Note the casing ribs

Why are these casing threads exposed?

Not the bead surface that engages the rim, but still...

Sidewall chords showing around the entire tire

Note tread-wear dimples


I think you can see why I chose not to remount this tire. I am keeping it as a spare, but you can see, it is far from being used up based on the tread-wear dimples. My only consolation is that this tire did yeoman's work for almost a year and performed brilliantly.

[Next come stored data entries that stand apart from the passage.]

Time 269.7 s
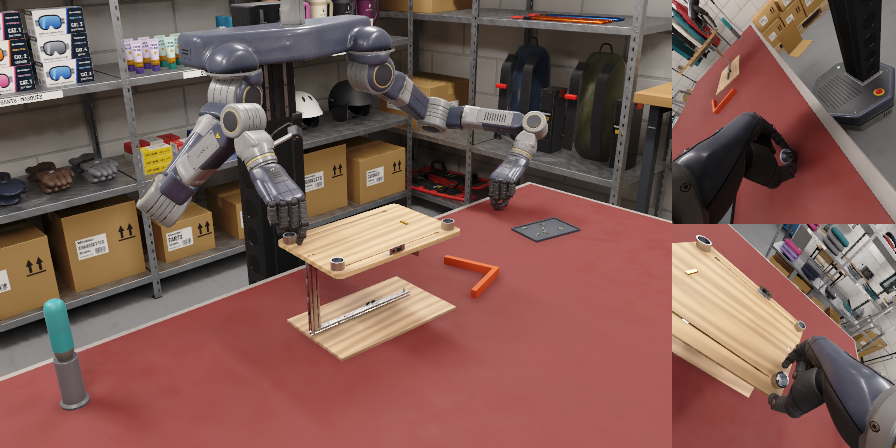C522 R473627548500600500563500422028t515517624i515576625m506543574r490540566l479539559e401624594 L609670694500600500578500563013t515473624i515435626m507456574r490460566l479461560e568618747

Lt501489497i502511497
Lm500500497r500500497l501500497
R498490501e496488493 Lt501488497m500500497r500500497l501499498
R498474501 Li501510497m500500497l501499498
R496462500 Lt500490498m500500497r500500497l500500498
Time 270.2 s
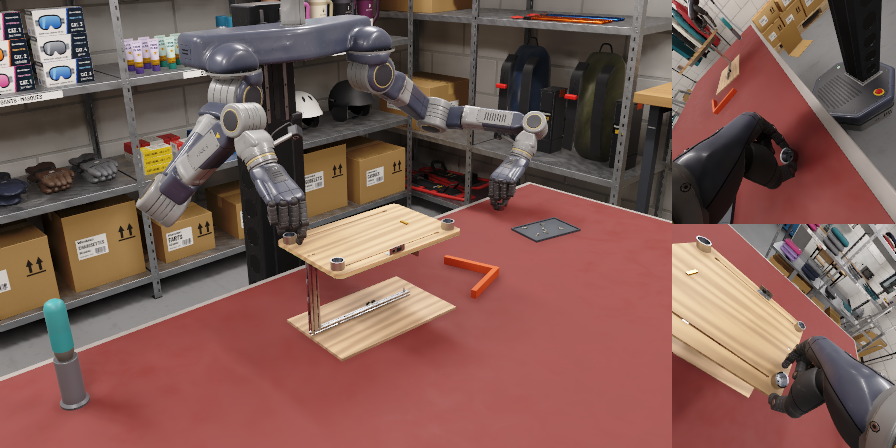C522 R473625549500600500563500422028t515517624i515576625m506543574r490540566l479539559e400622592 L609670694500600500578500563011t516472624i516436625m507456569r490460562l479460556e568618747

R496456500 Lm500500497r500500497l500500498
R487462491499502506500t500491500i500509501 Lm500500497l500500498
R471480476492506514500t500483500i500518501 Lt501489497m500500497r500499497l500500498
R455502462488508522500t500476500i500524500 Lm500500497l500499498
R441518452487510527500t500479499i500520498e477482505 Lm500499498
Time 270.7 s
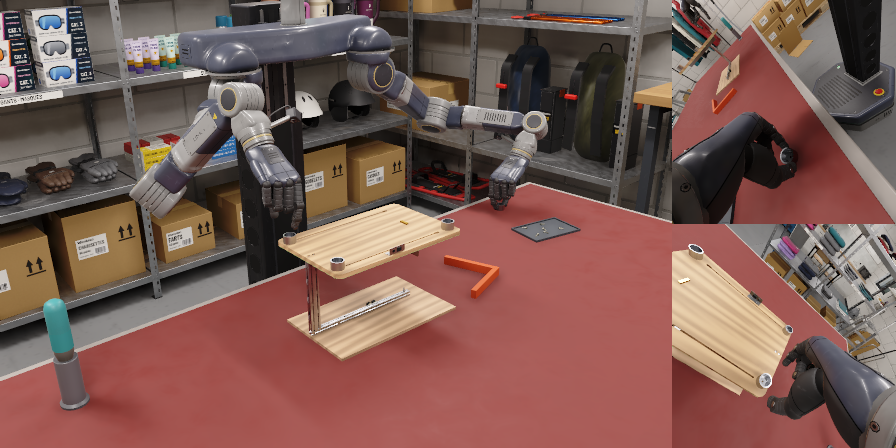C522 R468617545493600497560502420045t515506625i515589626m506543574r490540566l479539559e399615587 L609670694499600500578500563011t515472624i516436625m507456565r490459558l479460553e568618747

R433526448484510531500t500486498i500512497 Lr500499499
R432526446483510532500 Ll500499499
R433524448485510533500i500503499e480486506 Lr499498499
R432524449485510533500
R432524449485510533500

I still think the Conti5kTL is the best thing going, but I would like to see some guidance from Conti about cleaning, mounting and caring for their TL tire, and hopefully, find a way to get the bead to hang on at zero pressure. To that end, I hope someone from Conti reads this report and the company responds in a helpful way. I'm a huge fan of the tire, but groping around for solutions to problems is getting tedious.

Cheers!

PS:
Thirty mile ride today and happy to report the new tires roll better, soak up bumps better, and do a better job of killing road-buzz. As much as I like the wear dimples, I'm going to set my own minimums for these tires based on visual inspection and road feel. I have no doubt a 25mm on my back wheel would wear out long before these became issues, but not on the front wheel. Very happy with my decision to replace the tire. Already ordered another 25mm as a spare. The old tire is getting tossed.

Also should report, it may be the Stan's Race Sealant, but the tire lost ZERO psi over the last 48hrs. That's a first for ANY tire for me.